Statistical analysis

All of the measured parameters had nonparametric distribution (according to Shapiro–Wilk’s criteria), so statistical analysis was performed using nonparametric Wilcoxon test for dependent samples and nonparametric Mann–Whitney U test for independent samples. To assess the correlations between results, Spearman’s test was used.


Percentages of CD4+ CD25highFoxP3 + regulatory T cells in peripheral blood of JIA patients and healthy controls

Tregs in peripheral blood were identified as CD4+ CD25+ highFoxP3 + CD127− T cells. The number of regulatory T cells is expressed as a percentage of all CD4+ T cells.
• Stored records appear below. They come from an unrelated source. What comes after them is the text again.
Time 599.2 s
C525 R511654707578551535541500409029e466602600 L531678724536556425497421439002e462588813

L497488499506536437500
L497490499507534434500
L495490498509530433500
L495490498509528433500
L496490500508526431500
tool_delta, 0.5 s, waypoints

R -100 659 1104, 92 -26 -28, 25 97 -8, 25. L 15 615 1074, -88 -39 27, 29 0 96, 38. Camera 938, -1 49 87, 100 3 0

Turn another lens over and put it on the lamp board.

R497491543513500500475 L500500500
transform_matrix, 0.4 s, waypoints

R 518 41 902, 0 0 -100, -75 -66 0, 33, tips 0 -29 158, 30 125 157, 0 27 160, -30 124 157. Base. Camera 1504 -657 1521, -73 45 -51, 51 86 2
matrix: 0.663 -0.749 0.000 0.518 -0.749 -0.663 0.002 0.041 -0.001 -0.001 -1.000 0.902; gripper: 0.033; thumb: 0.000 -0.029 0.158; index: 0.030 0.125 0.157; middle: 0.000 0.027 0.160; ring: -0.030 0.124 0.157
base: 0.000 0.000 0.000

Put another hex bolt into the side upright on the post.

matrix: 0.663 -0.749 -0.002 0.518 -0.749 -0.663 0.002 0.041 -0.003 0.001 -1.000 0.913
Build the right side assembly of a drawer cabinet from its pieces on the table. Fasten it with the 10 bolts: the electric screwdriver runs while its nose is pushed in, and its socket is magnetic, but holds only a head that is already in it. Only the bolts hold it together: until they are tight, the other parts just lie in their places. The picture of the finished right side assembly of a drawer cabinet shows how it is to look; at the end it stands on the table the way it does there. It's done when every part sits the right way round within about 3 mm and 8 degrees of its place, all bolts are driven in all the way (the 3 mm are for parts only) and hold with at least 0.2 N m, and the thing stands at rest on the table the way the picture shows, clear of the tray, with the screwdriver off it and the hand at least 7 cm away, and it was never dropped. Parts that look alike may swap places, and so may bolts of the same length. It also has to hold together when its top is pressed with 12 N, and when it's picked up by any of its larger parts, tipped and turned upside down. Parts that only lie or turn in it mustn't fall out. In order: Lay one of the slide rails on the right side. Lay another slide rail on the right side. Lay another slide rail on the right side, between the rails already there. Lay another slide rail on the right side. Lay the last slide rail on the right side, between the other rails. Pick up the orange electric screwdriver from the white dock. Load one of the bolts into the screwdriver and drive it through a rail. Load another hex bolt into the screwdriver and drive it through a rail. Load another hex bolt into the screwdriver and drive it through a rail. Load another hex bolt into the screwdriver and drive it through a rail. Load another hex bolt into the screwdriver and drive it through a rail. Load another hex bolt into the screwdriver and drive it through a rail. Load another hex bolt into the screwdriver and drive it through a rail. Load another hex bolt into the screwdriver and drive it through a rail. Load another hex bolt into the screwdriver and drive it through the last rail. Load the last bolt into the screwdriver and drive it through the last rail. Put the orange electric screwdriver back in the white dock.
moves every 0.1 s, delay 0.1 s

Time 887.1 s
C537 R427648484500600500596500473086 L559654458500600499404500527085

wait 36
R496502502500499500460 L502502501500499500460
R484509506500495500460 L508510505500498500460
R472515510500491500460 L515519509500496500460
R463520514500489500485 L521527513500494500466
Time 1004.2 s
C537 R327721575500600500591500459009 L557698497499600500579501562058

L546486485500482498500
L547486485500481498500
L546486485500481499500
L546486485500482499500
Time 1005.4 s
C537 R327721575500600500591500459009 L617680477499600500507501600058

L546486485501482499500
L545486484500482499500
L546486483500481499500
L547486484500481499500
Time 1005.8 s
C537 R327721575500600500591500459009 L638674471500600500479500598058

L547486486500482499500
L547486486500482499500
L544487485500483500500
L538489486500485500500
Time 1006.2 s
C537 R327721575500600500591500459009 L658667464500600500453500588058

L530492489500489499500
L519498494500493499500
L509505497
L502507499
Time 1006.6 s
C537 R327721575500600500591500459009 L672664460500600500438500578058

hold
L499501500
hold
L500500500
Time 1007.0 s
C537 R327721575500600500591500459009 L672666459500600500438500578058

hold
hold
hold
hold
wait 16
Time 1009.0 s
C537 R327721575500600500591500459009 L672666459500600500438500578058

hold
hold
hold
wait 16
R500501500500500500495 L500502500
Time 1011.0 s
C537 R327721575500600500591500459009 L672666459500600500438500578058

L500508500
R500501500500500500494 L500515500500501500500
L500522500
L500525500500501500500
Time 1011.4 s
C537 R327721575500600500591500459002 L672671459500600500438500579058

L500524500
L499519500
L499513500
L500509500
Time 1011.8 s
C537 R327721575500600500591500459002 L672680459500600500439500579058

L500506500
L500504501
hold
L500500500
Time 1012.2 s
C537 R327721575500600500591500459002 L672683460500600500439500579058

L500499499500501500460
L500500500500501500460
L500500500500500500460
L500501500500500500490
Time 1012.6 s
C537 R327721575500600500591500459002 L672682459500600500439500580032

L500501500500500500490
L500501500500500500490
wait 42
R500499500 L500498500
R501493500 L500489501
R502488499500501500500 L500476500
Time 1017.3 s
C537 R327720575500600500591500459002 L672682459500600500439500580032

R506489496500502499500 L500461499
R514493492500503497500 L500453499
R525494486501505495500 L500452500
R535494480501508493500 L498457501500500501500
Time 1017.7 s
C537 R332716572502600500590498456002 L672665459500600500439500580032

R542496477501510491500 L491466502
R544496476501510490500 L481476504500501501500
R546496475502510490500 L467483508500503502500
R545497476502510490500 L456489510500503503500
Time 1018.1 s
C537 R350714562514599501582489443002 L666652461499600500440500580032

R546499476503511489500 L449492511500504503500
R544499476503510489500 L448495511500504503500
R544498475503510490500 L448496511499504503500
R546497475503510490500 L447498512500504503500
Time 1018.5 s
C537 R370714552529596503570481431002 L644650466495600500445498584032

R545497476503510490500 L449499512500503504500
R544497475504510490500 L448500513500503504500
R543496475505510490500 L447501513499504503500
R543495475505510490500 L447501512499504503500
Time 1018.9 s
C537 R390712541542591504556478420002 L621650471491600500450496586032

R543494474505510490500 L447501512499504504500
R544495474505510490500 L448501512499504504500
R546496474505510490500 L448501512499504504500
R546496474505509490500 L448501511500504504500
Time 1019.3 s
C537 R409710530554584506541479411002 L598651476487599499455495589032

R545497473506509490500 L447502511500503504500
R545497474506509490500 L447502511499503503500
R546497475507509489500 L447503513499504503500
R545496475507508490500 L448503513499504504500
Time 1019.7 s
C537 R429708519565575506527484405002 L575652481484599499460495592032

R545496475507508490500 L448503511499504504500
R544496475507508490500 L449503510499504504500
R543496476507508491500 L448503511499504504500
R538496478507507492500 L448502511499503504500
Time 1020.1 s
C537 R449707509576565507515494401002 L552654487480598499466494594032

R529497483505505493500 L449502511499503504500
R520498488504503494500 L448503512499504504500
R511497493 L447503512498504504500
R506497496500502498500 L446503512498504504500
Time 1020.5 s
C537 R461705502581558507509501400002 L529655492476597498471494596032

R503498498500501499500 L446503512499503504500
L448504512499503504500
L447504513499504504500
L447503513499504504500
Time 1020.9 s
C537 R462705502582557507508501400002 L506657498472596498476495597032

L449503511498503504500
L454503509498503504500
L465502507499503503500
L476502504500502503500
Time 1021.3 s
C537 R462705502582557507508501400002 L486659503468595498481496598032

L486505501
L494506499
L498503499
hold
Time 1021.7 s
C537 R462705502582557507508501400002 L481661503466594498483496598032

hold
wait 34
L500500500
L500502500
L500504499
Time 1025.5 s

As shown in Fig. 1, the percentage of Tregs in JIA patients was significantly decreased in comparison with healthy controls (median (25 percentile; 75 percentile): 3.2 (2.09; 4.78) vs. 4.6 (3.61; 5.81), respectively, P = 0.042).
Fig. 1

The percentage of CD4+ CD25highFoxP3 + CD127− Tregs in CD4 T cell population in peripheral blood of JIA patients (n = 12) and healthy controls (n = 29)

All JIA patients suffered from one of two subtypes of JIA: OA (n = 5) and PA (n = 7). No differences between the percentages of Tregs in peripheral blood of the above-mentioned groups of patients were found (median (25 percentile; 75 percentile): OA 4.4 (1.89; 5.55), PA 2.7 (2.29; 3.58)).

Relative fluorescence intensities (RFI) of FoxP3 expression were also compared. RFI was calculated using the following formula: experimental mean fluorescence intensity (MFI)/MFI with isotype control antibody according to Dechant et al. [37]. We saw higher RFI of FoxP3 expression in JIA patients than in healthy controls (median (25 percentile; 75 percentile): 9.1 (7.24; 11.22), 6.8 (5.59; 9.51), respectively). The results are shown in Fig. 2.
Fig. 2

Differences in RFI of FoxP3 expression in CD4+ CD25highFoxP3 + CD127− Tregs in peripheral blood of JIA patients (n = 12) and healthy controls (n = 29). Counting formula is shown in Results section

The comparison of total population of CD4+ CD25+ T cells in JIA patients and healthy controls did not reveal any differences (about 14% of CD4 T cells were CD25 positive). Additionally, the percentage of lymphocytes (median (25 percentile; 75 percentile): 36.0 (28.50; 46.00), 42.7 (31.40; 52.50) and the percentage of CD4FoxP3 cells (median (25 percentile; 75 percentile): 6.4 (2.87; 8.48), 6.8 (5.70; 9.19)) were not different.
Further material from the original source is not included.